The elaboration of potentiometric data has allowed attaining consistent chemical models to assess the number, nature and concentration of acidic functions in SBO biopolymers sourced from the digestate and composts of urban biowastes. Three models have been used and all three fitted significantly the experimental data. Several protogenic sites with different acid strength have been found. This is consistent with the fact that SBOs, as products of biological origin, are mixtures of molecules with different chemical composition, molecular weight, structure and solution behavior. The observed hysteresis between tandem forward and reverse titration curves and the values of protonation constants calculated for protogenic functions confirm the similarity of the SBOs with natural humic substances. The alkalimetric titration data have been found consistent with the concentration values for total carboxyl and amine functional groups determined by ¹³C NMR spectroscopy. The titration data have allowed obtaining the breakdown of total carboxyl and N containing functional groups. Thus, a more detailed characterization of the above biomacromolecules has been possible.

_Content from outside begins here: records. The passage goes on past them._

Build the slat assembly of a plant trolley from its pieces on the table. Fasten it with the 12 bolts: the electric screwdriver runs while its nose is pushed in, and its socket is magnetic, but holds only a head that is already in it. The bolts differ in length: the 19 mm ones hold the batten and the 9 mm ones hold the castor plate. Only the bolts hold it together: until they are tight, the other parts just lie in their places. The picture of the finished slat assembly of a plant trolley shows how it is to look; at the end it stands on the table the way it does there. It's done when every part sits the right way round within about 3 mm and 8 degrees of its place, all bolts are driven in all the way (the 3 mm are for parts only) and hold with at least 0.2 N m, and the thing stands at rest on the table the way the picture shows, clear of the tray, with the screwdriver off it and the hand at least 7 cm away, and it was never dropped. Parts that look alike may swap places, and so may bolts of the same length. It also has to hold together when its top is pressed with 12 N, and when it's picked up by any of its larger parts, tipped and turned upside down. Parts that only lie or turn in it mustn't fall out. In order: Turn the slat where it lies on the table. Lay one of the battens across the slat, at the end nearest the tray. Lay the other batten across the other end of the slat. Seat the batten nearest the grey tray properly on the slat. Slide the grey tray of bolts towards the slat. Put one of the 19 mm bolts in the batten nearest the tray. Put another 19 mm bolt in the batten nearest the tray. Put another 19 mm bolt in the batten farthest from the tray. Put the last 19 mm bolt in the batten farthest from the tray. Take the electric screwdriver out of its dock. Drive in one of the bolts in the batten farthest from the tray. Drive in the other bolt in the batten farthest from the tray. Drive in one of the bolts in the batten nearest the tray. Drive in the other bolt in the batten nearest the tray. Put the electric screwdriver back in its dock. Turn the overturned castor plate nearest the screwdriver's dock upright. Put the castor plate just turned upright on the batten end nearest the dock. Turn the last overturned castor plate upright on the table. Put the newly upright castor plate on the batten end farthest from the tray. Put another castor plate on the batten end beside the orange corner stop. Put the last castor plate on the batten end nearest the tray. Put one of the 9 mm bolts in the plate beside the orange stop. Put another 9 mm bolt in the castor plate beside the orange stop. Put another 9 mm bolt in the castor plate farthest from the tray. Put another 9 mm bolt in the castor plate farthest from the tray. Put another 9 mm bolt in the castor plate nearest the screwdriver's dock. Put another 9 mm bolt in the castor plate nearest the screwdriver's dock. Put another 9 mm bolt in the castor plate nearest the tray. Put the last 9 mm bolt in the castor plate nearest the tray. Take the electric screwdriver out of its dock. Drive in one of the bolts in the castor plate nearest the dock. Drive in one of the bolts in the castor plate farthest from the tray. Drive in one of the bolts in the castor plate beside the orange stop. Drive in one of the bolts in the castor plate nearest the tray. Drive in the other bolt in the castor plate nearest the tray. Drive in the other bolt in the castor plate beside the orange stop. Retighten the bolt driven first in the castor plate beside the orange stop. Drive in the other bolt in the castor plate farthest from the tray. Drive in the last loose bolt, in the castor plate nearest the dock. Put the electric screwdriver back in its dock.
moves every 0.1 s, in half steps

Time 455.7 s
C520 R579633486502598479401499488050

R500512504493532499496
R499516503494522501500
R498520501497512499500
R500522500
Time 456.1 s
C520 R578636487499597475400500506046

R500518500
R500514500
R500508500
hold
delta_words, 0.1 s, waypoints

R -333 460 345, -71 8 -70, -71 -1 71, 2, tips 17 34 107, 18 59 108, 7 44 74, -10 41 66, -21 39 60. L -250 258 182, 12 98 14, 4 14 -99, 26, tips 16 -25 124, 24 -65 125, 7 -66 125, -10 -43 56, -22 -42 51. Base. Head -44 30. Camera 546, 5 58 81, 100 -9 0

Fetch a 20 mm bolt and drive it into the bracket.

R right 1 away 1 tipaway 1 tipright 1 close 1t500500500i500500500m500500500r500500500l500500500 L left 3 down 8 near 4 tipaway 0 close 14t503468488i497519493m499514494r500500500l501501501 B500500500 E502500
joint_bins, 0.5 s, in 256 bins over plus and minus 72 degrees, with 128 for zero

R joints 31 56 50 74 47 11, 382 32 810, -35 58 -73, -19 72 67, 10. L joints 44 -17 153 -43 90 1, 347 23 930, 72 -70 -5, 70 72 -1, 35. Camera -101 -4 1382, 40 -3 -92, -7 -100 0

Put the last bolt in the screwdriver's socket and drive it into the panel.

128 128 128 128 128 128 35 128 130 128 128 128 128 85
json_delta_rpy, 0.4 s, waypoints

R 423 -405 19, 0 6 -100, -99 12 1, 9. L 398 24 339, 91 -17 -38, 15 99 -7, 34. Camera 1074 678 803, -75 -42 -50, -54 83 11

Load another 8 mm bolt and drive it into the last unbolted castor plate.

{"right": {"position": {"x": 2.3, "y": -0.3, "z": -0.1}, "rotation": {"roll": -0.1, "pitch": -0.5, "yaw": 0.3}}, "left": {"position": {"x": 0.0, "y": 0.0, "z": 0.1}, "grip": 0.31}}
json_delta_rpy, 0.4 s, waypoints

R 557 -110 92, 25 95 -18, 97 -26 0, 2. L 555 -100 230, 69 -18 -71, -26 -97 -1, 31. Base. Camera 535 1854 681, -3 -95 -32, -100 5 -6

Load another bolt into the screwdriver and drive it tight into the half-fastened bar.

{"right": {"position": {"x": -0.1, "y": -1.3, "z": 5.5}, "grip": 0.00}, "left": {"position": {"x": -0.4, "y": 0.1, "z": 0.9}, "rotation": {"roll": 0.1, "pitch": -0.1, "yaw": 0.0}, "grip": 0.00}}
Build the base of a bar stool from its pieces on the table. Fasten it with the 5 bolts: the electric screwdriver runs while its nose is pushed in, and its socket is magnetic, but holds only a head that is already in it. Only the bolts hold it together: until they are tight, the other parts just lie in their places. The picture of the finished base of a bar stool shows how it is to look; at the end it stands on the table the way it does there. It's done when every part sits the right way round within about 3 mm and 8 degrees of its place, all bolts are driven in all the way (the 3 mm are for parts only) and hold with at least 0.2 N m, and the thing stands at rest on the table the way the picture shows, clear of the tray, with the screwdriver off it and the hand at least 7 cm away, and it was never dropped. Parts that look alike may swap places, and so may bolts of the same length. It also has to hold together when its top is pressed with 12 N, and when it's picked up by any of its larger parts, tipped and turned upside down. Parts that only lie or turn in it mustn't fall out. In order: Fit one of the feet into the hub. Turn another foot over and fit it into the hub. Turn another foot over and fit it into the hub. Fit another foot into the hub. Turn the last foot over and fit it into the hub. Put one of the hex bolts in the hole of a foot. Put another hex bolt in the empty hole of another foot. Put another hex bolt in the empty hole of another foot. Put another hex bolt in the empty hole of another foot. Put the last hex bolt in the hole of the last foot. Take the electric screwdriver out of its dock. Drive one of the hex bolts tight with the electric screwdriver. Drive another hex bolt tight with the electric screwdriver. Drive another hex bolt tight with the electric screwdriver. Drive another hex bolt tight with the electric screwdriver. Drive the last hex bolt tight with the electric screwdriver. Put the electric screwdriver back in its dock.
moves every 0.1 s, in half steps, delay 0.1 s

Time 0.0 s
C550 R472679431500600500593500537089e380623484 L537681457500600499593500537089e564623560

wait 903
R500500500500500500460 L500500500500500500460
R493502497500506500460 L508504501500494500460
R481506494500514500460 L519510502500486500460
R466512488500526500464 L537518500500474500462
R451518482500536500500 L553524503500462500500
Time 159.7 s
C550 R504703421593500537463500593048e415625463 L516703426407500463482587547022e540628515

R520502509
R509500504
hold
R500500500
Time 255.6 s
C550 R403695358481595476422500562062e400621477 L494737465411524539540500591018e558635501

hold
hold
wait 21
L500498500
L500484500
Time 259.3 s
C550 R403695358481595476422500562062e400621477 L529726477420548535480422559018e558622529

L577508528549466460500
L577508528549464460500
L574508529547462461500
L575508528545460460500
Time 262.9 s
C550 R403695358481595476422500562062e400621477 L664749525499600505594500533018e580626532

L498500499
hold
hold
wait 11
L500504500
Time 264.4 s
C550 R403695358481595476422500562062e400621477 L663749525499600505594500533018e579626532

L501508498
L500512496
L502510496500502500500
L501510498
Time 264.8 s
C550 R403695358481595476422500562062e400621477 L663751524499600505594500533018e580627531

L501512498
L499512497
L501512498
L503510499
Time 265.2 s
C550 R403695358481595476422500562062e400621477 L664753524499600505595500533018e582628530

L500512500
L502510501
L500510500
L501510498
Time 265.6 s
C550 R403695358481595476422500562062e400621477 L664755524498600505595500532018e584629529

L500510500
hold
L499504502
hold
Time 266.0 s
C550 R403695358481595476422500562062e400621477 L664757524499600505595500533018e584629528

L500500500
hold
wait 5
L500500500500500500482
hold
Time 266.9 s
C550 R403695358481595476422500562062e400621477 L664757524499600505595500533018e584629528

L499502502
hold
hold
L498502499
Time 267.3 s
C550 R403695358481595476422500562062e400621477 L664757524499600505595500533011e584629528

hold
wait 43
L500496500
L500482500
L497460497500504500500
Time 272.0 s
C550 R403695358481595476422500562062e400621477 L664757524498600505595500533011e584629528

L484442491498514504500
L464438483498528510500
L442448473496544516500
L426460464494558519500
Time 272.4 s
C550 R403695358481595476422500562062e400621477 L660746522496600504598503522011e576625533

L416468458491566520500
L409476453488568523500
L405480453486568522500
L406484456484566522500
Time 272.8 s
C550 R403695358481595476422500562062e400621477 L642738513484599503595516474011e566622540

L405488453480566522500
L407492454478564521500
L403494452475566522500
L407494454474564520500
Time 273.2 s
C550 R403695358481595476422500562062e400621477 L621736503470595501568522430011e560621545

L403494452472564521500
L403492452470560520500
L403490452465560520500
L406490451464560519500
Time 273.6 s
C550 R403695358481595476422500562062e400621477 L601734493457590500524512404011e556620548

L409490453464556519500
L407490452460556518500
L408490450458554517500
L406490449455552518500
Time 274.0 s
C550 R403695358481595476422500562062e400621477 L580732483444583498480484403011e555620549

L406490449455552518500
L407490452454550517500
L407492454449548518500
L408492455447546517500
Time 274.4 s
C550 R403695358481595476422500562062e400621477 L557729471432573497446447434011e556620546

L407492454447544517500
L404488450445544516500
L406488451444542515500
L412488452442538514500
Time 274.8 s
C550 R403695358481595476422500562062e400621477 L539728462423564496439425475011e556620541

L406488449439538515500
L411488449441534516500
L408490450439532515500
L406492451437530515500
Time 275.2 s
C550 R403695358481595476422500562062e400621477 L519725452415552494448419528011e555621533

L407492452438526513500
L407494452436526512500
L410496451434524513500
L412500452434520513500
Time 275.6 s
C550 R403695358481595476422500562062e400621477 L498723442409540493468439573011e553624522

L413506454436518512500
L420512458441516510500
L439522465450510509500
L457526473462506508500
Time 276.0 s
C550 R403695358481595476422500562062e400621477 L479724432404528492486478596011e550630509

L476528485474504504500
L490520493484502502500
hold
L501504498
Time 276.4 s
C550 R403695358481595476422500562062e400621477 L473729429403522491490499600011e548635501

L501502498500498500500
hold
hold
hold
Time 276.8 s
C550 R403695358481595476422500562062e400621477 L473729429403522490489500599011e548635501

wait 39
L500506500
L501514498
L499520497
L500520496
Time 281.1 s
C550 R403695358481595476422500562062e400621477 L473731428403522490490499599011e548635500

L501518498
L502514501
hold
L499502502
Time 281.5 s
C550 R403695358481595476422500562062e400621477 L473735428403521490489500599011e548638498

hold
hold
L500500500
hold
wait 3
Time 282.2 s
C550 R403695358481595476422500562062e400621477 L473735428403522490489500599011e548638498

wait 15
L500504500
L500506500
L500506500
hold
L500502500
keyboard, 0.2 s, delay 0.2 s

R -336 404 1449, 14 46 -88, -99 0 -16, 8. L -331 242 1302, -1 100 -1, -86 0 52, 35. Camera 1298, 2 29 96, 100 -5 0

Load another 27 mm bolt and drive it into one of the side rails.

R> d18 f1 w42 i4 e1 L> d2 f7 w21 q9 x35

The experimental approach taken in this work has been applied for the first time to the above SBO biopolymers derived from municipal biowaste treatment materials. It has been confirmed a useful tool to understand the nature of complex organic matter from biological source. For the specific case of SBOs, the herewith-reported results may turn useful to foresee and/or explain the behavior of these biomacromolecules in specific applications. The availability of acid-base sites with different strength is highly important in relation to the SBOs capacity to bind and keep metals at neutral and alkaline pH, and precipitate at acid pH. The metal binding capacity and solubility properties can be exploited for uses in different fields, such as agriculture and environmental remediation.